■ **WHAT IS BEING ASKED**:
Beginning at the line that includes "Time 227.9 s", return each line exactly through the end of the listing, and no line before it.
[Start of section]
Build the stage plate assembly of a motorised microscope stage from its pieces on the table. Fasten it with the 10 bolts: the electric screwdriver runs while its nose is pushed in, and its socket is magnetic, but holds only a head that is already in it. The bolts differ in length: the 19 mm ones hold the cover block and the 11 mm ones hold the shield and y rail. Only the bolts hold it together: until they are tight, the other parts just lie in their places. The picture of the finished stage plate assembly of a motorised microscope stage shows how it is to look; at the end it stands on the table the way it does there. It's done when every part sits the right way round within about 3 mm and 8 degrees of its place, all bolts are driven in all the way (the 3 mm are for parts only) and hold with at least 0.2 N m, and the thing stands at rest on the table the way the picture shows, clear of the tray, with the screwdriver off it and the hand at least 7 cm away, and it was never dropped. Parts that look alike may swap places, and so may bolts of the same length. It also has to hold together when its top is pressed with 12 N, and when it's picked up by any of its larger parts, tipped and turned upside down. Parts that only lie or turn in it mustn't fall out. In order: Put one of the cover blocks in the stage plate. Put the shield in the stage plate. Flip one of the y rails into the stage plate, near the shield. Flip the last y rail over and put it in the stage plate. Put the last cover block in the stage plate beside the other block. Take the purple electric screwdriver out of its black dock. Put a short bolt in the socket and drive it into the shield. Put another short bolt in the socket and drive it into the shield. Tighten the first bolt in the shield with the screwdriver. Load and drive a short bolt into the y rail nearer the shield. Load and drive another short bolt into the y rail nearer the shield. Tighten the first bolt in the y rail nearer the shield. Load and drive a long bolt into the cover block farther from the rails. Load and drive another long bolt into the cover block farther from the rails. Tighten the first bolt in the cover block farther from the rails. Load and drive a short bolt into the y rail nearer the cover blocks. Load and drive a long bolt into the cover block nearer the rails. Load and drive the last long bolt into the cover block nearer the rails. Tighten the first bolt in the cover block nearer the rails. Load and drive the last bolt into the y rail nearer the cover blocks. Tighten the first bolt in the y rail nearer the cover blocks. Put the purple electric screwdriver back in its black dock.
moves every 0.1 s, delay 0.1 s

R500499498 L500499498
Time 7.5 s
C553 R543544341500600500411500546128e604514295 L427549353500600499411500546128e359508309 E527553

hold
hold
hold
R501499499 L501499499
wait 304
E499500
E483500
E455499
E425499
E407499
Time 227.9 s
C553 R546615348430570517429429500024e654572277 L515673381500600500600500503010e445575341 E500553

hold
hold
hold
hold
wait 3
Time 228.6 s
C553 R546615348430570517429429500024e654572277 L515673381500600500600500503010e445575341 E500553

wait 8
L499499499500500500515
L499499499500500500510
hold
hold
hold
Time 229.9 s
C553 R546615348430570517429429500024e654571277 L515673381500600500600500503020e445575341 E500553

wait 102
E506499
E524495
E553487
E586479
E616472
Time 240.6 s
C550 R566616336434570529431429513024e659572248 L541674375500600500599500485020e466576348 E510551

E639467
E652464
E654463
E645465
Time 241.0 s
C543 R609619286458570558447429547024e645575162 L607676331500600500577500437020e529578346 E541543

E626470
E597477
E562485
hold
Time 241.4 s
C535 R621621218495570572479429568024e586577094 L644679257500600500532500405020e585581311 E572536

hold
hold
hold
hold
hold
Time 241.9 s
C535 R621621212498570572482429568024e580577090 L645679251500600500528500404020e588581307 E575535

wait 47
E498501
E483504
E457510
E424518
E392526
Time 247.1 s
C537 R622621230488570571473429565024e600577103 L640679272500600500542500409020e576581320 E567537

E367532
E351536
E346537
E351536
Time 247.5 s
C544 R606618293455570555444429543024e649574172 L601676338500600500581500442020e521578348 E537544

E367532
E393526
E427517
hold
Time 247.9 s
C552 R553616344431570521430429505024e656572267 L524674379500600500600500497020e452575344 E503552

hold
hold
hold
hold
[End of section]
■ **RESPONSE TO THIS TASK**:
Time 227.9 s
C553 R546615348430570517429429500024e654572277 L515673381500600500600500503010e445575341 E500553

hold
hold
hold
hold
wait 3
Time 228.6 s
C553 R546615348430570517429429500024e654572277 L515673381500600500600500503010e445575341 E500553

wait 8
L499499499500500500515
L499499499500500500510
hold
hold
hold
Time 229.9 s
C553 R546615348430570517429429500024e654571277 L515673381500600500600500503020e445575341 E500553

wait 102
E506499
E524495
E553487
E586479
E616472
Time 240.6 s
C550 R566616336434570529431429513024e659572248 L541674375500600500599500485020e466576348 E510551

E639467
E652464
E654463
E645465
Time 241.0 s
C543 R609619286458570558447429547024e645575162 L607676331500600500577500437020e529578346 E541543

E626470
E597477
E562485
hold
Time 241.4 s
C535 R621621218495570572479429568024e586577094 L644679257500600500532500405020e585581311 E572536

hold
hold
hold
hold
hold
Time 241.9 s
C535 R621621212498570572482429568024e580577090 L645679251500600500528500404020e588581307 E575535

wait 47
E498501
E483504
E457510
E424518
E392526
Time 247.1 s
C537 R622621230488570571473429565024e600577103 L640679272500600500542500409020e576581320 E567537

E367532
E351536
E346537
E351536
Time 247.5 s
C544 R606618293455570555444429543024e649574172 L601676338500600500581500442020e521578348 E537544

E367532
E393526
E427517
hold
Time 247.9 s
C552 R553616344431570521430429505024e656572267 L524674379500600500600500497020e452575344 E503552

hold
hold
hold
hold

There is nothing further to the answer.